FWIW. AM radio at night this winter as been awful. Aren't we coming up to the top of the sun spot cycle?
 
Judging from the posts in this thread I'd hazard a guess that the interference being heard is some local phenomenon. There has been a history of WHAM's having a ring of weak coverage typical of 50kw NDAs where the skywave cancels the groundwave but usually that manifests itself a lot closer in than 130 miles - more like about 50 to 70 miles.

I have experienced an actual A-B before-and-after demonstration of IBOC self-interference, though. Back in September when WBZ was cooperating with us on diagnosing the HD night interference, I was on a cellphone with WBZ's Engineering Manager one night. I was standing by the side of the road with good-quality headphones jacked into the FIM-41, taking a signal strength reading, at the moment the IBOC carrier was switched on. BZ was delivering a whopping skywave signal, IIRC on the order of 7 mv/m.

As the HD came on, the apparent loudless of the analog WBZ signal dropped very noticeably - I would guesstimate more than 6db. There was an obvious increase in a kind of mushy distortion, I would attribute it to a form of intermod products, which was quite unpleasant. But there was also an almost supersonic whistle present when HD was on - it sounded like the old TV horizontal-oscillator "wheeeen" you used to hear around CRT receivers. It was obvious that the COFDM was doing some very odd things bouncing around the 3DX-50 and the WBZ phasing and LTU components. And it wasn't good.

I certainly don't have any specifics to offer, but there have been reports here and elsewhere of odd self-interference cases cropping up from IBOC. Maybe this is another.
 
Several years there was a daytime only station on 1180 near Cincinnati. On nights when the skip was good, WHAM blanketed the local just before the station signed off at sunset. Thats probably why they moved to 1160. The zone of interference for WHAM appears to go through Buffalo. Stations with interference zones closer in than WHAM are WWKB, WBZ, WSB and possibly KFI to the north. My observations may not be typical but were the case when I heard the stations. WLAC has an interference zone about 10 miles out from the XMTR probably due to the high frequency and poor ground conductivity in the area.
 
I know that historically WHAM's cancellation ring has been problematic in the cities of Syracuse to the east and Buffalo to the west, both around 70-80 miles distant. That's what I meant when I expressed doubt about a skywave-groundwave self-interference issue 130 miles away. The groundwave should be just about totally attentuated before 130 miles; the Canadian listener should be getting primarily skywave that far out.

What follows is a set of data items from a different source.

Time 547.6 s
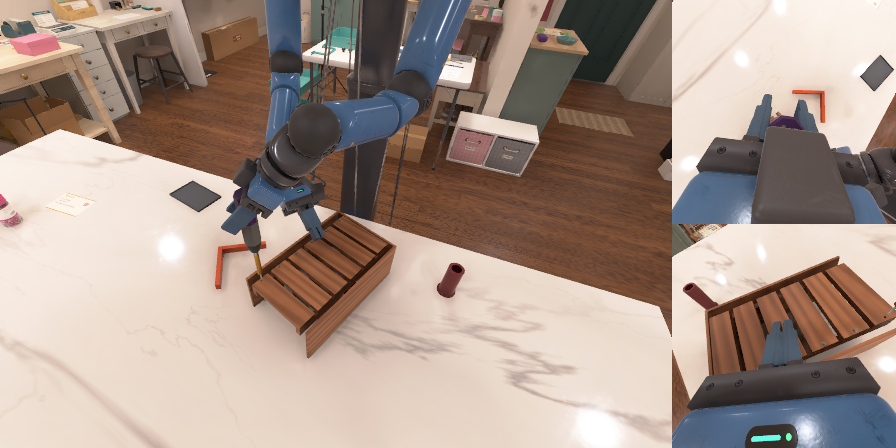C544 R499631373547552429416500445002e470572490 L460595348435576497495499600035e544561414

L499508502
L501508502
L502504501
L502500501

WKBW/WWKB's skywave-groundwave clash is legendary within about 80-90 miles of the station, but it's generally manifested itself in an audio "phasing" effect instead of outright cancellation of the signal. The self-interference is apparently a result of the higher frequency and the electrical height of 1520's 3 towers, which were originally cut to be 1/4 wave radiators at KB's pre-NARBA frequency of 1480 kHz.

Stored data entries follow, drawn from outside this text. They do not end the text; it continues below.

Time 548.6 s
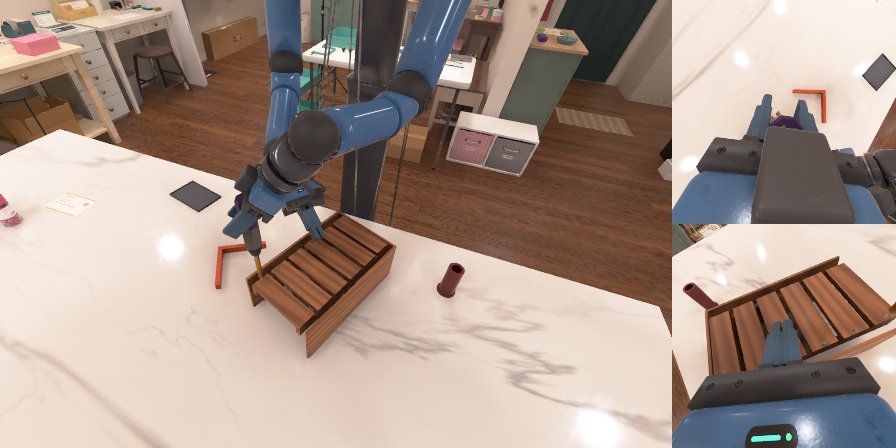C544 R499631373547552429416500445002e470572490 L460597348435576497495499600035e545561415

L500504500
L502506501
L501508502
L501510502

The "phasing" sounds like the signal is perpetually fed through an old Eventide Instant-Phaser, not unlike listening to music on shortwave. When KB was running C-QUAM the phasing led to some interesting stereo-platform effects, with the stereo image shifting first slowly, then more rapidly from side to side. If you were listening in a multi-speaker car system the image would rotate around the interior of the car in circular fashion, first slowly, then more rapidly, then slowing down and sometimes even reversing direction.